The two narratives end on very different notes. While Cobb never fully lets go of his past, You the Player ends up embracing a new life, unburdened by what has been. They assume a genuinely harmonious existence in a community where they are accepted, regardless of their turbulent past. This makes Explorers of Darkness a hopeful foil to the tragic story of Inception…
…but can it really be called a triumph? Because unlike Cobb, You the Player never regains the full story of their past. And while some of the history is revealed in broad strokes, it’s especially unclear what sort of person You the Player actually used to be.
This is fascinating. Under most definitions of identity, the original You the Player died before the game even began. They don’t share a name, a set of common experiences, or even a body! Does the past version of themselves even matter? On one hand, it feels like a totally irrelevant fact to You the Player’s current life. But at the same time, it’s difficult not to feel a little bit uncomfortable out it. Isn’t there something there?
What does it even mean to be a human who becomes a Pokémon? Is it dysphoric? Is cognition even the same? Who’s to say that a human would retain any aspects of their old personality after transforming into a Pokémon? Assuming their old identity isn’t an option for You the Player, not even within a fantasy of their mind.

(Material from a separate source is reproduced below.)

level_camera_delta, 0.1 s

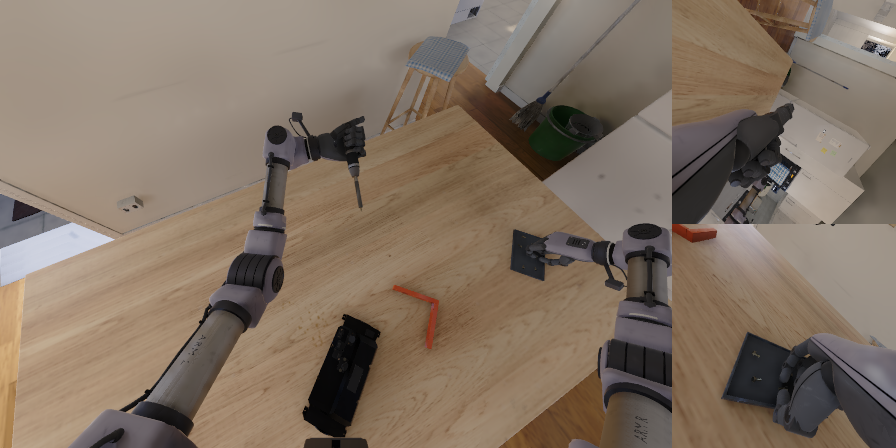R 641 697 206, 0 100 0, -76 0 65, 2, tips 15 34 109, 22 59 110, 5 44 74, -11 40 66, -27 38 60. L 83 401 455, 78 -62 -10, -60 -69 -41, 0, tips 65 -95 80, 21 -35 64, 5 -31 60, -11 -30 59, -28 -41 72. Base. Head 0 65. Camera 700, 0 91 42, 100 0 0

Questions like these allowed Inception and Explorers of Darkness to take up space in my head for over a decade. I may not remember all the plot details, but these narratives both put me in a challenging, visceral headspace that I will always remember. Some stories achieve this kind of lasting resonance by posing challenging questions. Others achieve it by creating a powerful sensory impact.
Ultimately, beaches are powerful narrative anchors that allow stories to do both. Our minds naturally populate such landscapes with powerful ideas and associations. While the sea sings its song of a past existence, the nature of sand reminds us that it, too was Something Else Once. Beaches remind of us where we came from, where we’re going, and what we’ve lost along the way.
also caught the "unburdened by what has been" classic kamala saying :)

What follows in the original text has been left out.